C++ Logo

sg16

Advanced search

Re: [SG16-Unicode] Feedback on p1629r0

From: JeanHeyd Meneide <phdofthehouse_at_[hidden]>
Date: Sun, 23 Jun 2019 09:35:31 -0400
Thank you for the feedback. I'll try to address the points one at a time.

In std::text::encoding_errc it says:
>
> // sequence can be encoded but resulting
> // code point is invalid (e.g., encodes a lone surrogate)
> invalid_output = 0x05
>
> No, lone surrogates are fully valid code points, but they are invalid
> scalar values.
>

I can clarify the comment. The goal is that invalid_output describes things
that can't end up in the sequence as far as the encoding can tell. For
example, valid UTF16 will not produce a lone surrogate code point in the
sequence. So I should say "... but resulting code point is invalid for the
encoding".


> I don't think converting to scalar values is "decoding", especially if
> the code uses dumb string types.
>

That's probably closer to a matter of perspective. If your code points are
already all scalar values, then it's a no-op. Otherwise, it's decoding --
just a very light one.


> In 3.2.2.3 it talks about assuming that text is valid, this can be
> enforced by strong types such as scalar_value_sequence.
>

You need a way to get to `scalar_value_sequence` to begin with.
scalar_value_sequence can be the result of a text_encode or text_decode
operation. And, this encoding scheme does not prevent someone from using
either char32_t as their code point type or unicode_scalar_value as their
code point type, or having scalar_value_sequence as the "OutputRange" for
the encode or decode operations.

Regardless, you will still have "char*", "char8_t*", "char16_t*" and
similar that may or may not be a sequence of scalar values.
assume_valid_handler lets someone "bless" their storage, saying "yes, it's
already scalar values, I checked and its fine".

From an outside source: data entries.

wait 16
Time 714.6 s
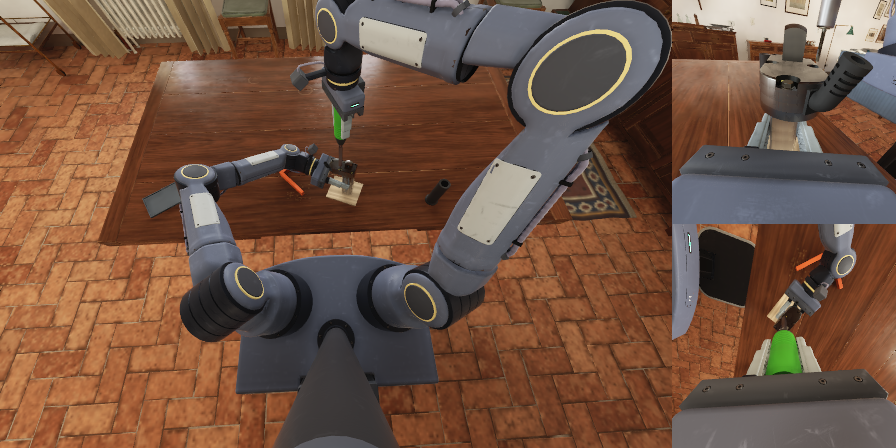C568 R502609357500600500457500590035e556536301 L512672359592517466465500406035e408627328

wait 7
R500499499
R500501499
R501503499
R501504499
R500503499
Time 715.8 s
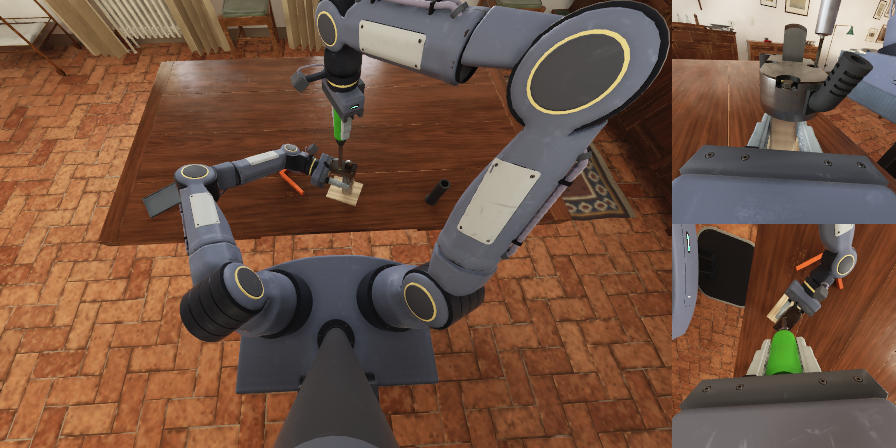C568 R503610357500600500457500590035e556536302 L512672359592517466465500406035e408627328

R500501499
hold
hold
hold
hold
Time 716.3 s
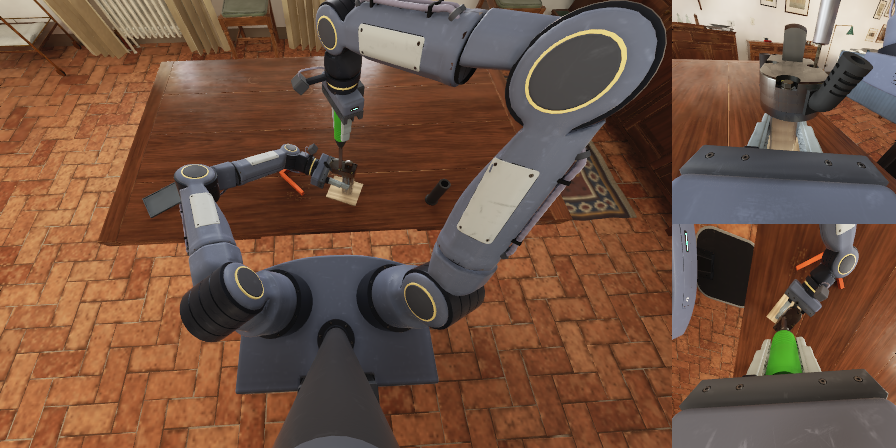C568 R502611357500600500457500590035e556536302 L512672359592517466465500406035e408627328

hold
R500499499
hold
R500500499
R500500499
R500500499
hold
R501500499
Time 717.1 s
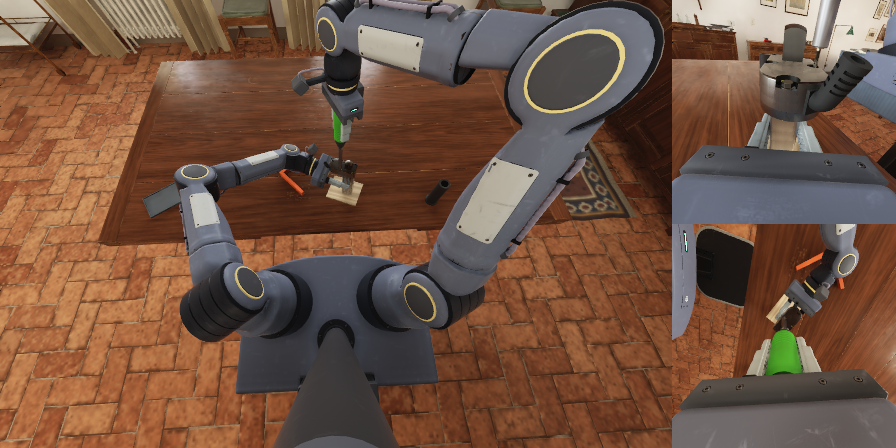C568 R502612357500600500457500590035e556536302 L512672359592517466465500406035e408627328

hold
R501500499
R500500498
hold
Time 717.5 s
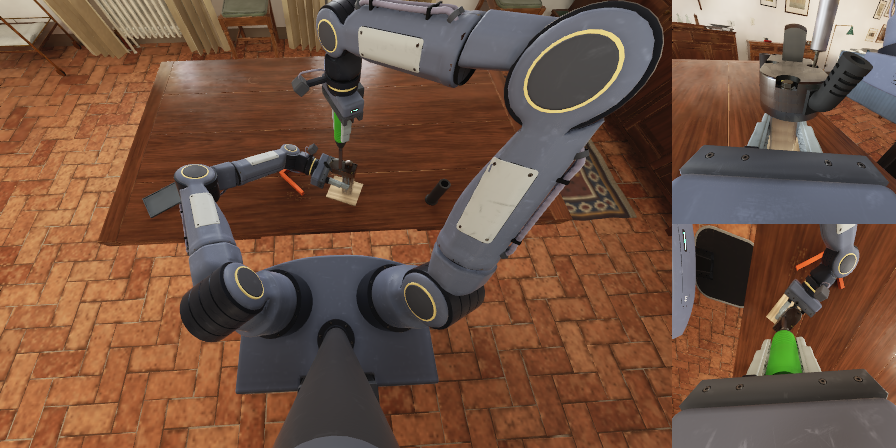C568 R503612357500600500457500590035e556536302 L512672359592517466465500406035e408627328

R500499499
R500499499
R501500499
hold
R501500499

> In 3.2.3 using char32_t directly may be a bad idea. I think we should
> focus on strong types instead... Oh, it doesn't require Unicode...
>



> If it provides ASCII it then better provide ASCII character type. We
> don't want to continue abusing "char".
>

I have not written out sketches of what these encoding types will loo at,
as you've noticed. This is because Tom Honermann and others have expressed
great interest in pursuing what was done with text_view, where each
encoding has its own associated input and output types. The question of
signaling compatibility was up in the air, with ideas and basic
implementation to date suggestion we check for (implicit) convertibility
between the Encoder's character type and the Decoder's Character Type
(e.g., they can both interoperate with each other using a
unicode_scalar_value conversion).

Others have expressed great concerns for such a system (e.g., Henri
Sivonen's post and the resulting discussion). I am not sure there is a
clear winner here: being r0 of this proposal and since I might make this a
school project, I would like to do work in the space and report back field
experience rather than go all-in on a design that results in a bad slip-ups
from mixing character sets, or bad conversion headaches for users.

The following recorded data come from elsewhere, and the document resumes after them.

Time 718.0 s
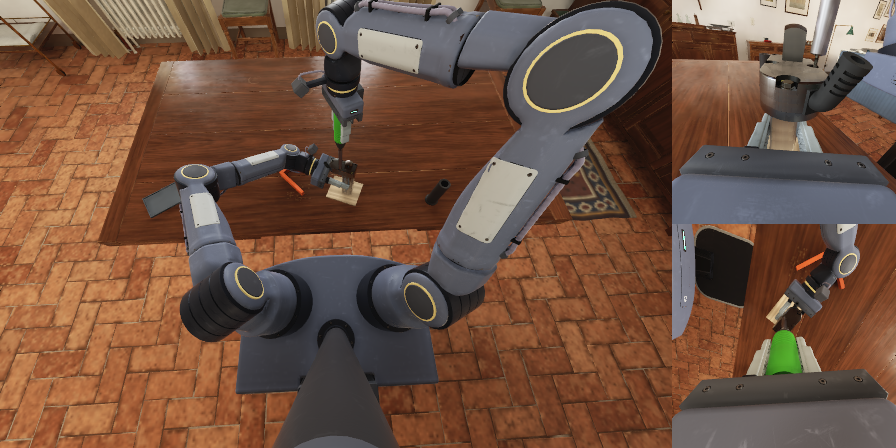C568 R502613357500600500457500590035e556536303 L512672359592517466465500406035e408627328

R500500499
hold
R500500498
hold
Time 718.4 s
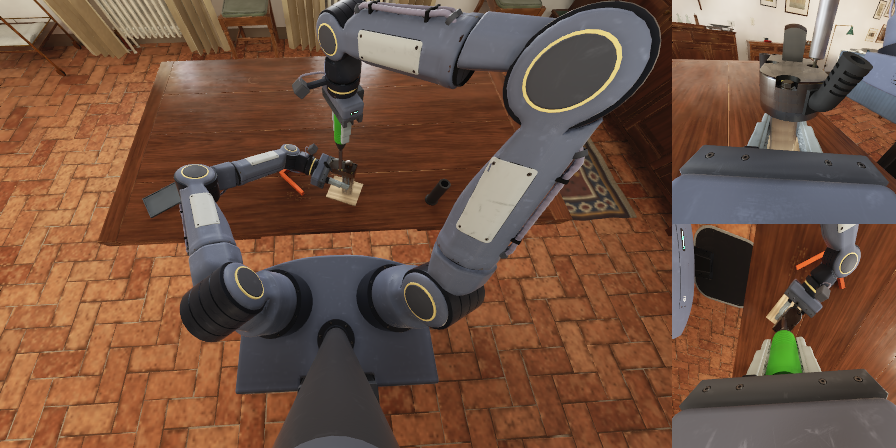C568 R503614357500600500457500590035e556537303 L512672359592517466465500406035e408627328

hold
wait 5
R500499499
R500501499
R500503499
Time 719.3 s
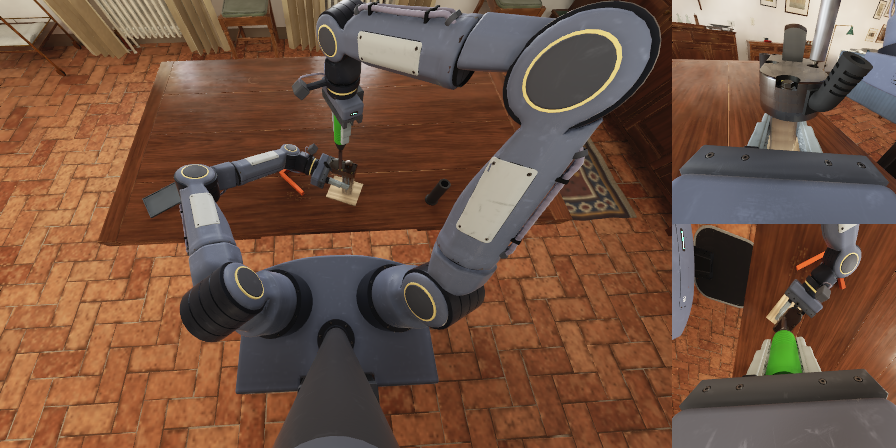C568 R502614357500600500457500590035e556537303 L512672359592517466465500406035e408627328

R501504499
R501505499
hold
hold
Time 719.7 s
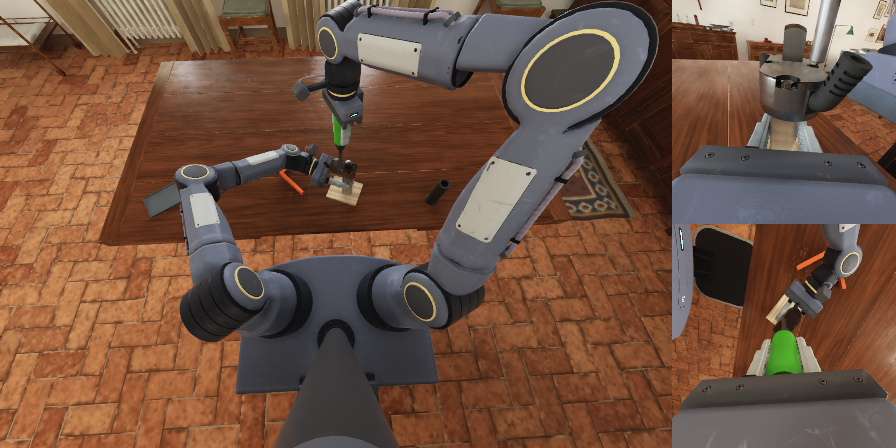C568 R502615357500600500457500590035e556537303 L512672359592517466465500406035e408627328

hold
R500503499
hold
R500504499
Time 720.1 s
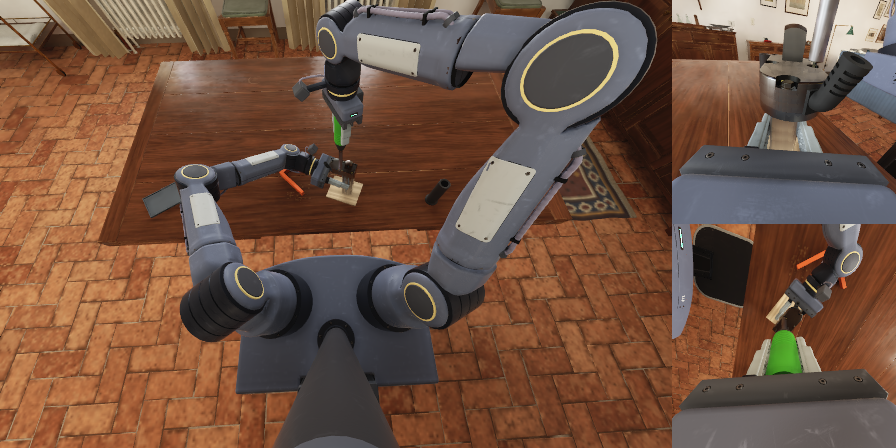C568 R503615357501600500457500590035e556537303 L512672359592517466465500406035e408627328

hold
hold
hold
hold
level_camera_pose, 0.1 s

> I don't like basic_utf8 providing encode_lone_surrogates parameter.
> That's not UTF8 then at all.
>

As stated, "this is not going to be looked into too deeply for the first
iteration of this proposal." That is, I am not going to actively pursue
such a path, it's just for thinking about. Whether or not we need these
modes or if it just isn't worth implementer time is completely fine. I'm
not bothered about not having this and throwing it out of R1/R2 of the
proposal, because Encoding is already concept-ified and can be swapped in
and out at will. If someone really wants WTF8, they can write their own
WTF8. It will be a small waste of their time having to reimplement _mostly_
what's inside the standard's encoding, but oh well: they'll survive.

>
> For scalar value and grapheme cluster containers we would need iterator
> or range functions. My code uses next_scalar_value and
> previous_scalar_value so I can iterate scalar values inside the code
> unit range.
>

I haven't gotten that far yet. :D

Seriously, after encoding facilities, normalization needs to be addressed.
It's incredibly important because some APIs (like MS's WideCharToMultiByte
and MultiByteToWideChar) perform normalization *for* you, if you ask it.
There are performance gains to be had for the free functions I plan to
write if we let an implementation both transcode and normalize at the same
time. ***

*** - needs to be proven out with benchmarks, first

Again, thank you for the feedback. I'll do my best to clean up what I can
soon.

Sincerely,
JeanHeyd

Received on 2019-06-23 15:35:43